2) How to generate dashboards on Grafana?
In the SuperTwin repository, you will find pmu_demo.py file which shows an example of how to generate a dashboard.
In this file, a superTwin instance is created by giving the IP address of the computer that you want the test to be conducted on as a parameter.
Later, reconfigure_observation_events_parameterized function is called from the supertTwin object by giving the txt file which
includes the performance observation metric names to test.This function reads the txt file, saves the observation metrics. It
generates a new perfevent pmda configuration, connects to remote host via ssh, creates a connection with MongoDB and finally registers
the SuperTwin state to database.
Then, execute_observation_batch_parameters is called from the same superTwin instance. This functions takes three parameters as
1) path: path in the super computer where the executable commands work.

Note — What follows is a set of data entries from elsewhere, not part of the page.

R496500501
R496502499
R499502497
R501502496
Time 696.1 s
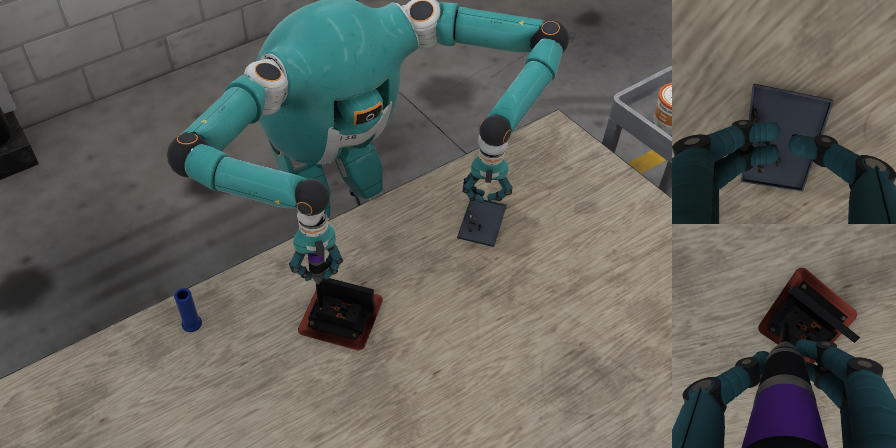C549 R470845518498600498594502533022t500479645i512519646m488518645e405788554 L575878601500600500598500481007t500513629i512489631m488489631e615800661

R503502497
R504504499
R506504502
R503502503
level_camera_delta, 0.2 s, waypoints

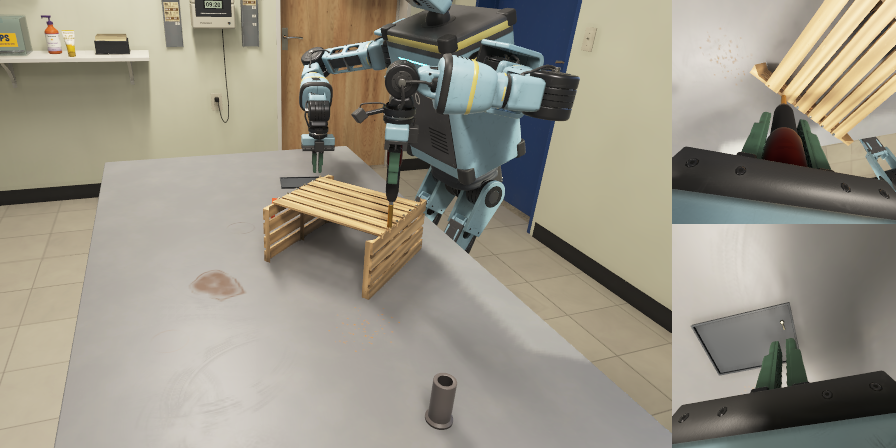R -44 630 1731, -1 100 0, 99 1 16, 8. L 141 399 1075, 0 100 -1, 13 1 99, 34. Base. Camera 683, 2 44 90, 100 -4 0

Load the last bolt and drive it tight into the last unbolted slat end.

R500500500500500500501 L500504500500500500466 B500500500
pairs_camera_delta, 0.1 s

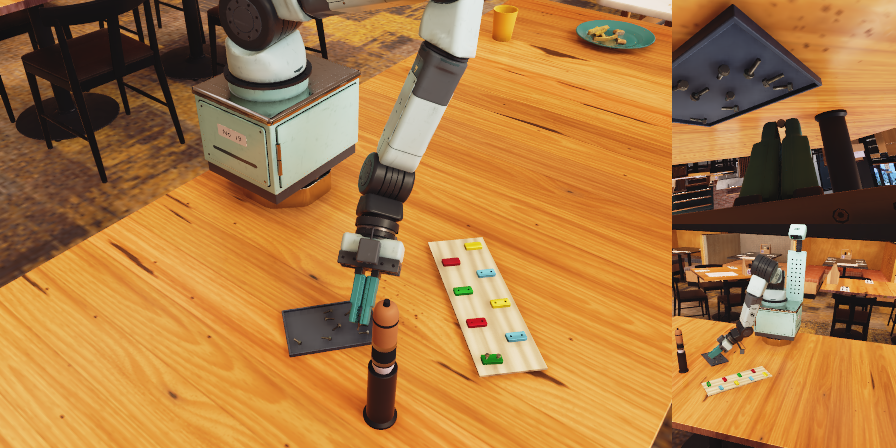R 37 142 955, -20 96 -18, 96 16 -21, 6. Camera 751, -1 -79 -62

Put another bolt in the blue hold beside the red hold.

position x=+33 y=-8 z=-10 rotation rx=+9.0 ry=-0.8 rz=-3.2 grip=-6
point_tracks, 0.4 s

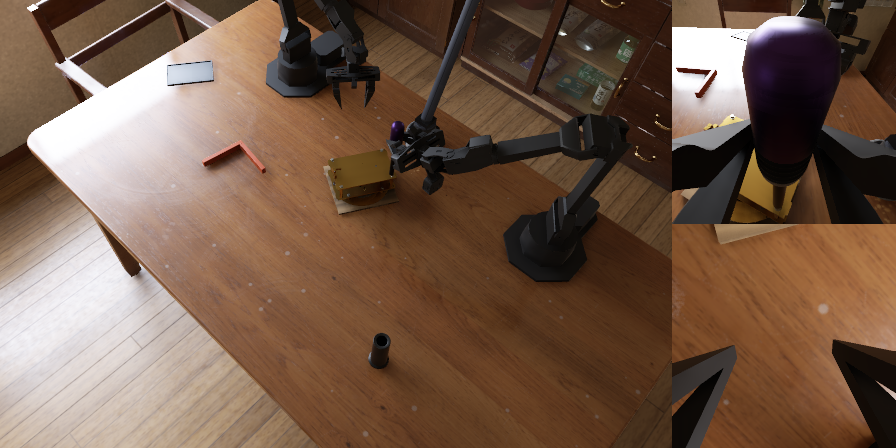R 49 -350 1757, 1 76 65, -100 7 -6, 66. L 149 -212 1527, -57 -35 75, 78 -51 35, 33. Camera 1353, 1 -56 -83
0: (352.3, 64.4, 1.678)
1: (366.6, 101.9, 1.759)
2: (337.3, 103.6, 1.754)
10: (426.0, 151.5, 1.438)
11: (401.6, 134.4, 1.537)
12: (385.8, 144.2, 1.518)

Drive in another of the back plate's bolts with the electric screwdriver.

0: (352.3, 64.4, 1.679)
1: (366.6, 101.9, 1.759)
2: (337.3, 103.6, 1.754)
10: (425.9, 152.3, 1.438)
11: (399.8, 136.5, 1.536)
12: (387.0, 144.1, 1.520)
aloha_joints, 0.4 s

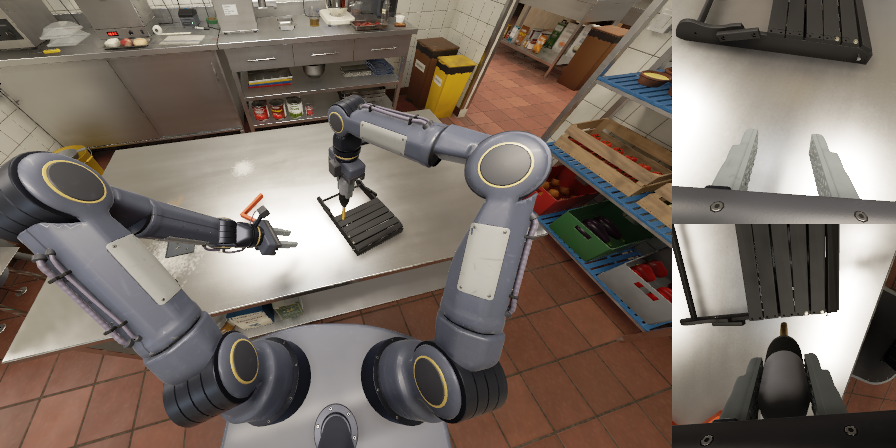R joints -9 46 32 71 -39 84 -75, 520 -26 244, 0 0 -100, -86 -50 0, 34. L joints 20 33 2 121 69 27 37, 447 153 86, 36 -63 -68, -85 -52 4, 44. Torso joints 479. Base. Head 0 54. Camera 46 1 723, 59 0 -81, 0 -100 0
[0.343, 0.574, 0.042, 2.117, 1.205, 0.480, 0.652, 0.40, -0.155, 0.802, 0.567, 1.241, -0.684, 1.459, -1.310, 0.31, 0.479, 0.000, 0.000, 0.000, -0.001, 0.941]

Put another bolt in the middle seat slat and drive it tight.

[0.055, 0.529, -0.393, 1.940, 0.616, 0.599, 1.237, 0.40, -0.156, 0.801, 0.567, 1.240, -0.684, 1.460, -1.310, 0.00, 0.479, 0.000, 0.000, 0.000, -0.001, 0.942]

2) affinity: likwid-pin which is a command line application to pin a sequential or multithreaded applications to dedicated processors is used here along with necessary options.
3) commands: a list of commands where each command is in the form of <given name>|<executable command>. The <given name> will be the indicator of this command, it will be shown on Grafana generated graphs.
This function executes a batch of observations, where each element in the batch is observed individually. It configures InfluxDB server and PCP, connects to remote host via ssh and runs the commands on remore host, saves the outputs on InfluxDB, creates dashboard on Grafana, queries the observation results from DB and uploads it to Grafana.
In the end of this run, a url to access the Grafana dashboard will be printed on the screen. Graphs and mean charts for each observation are generated on this dashboard.